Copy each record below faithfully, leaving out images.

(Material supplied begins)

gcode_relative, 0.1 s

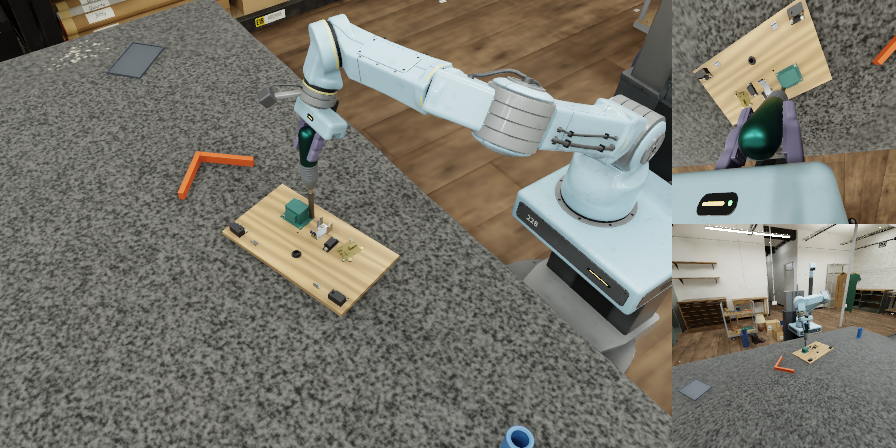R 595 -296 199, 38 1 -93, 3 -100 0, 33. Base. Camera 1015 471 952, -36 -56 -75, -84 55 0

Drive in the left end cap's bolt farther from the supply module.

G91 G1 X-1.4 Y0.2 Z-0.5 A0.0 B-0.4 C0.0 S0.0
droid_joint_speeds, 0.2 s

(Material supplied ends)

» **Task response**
gcode_relative, 0.1 s

R 595 -296 199, 38 1 -93, 3 -100 0, 33. Base. Camera 1015 471 952, -36 -56 -75, -84 55 0

Drive in the left end cap's bolt farther from the supply module.

G91 G1 X-1.4 Y0.2 Z-0.5 A0.0 B-0.4 C0.0 S0.0
droid_joint_speeds, 0.2 s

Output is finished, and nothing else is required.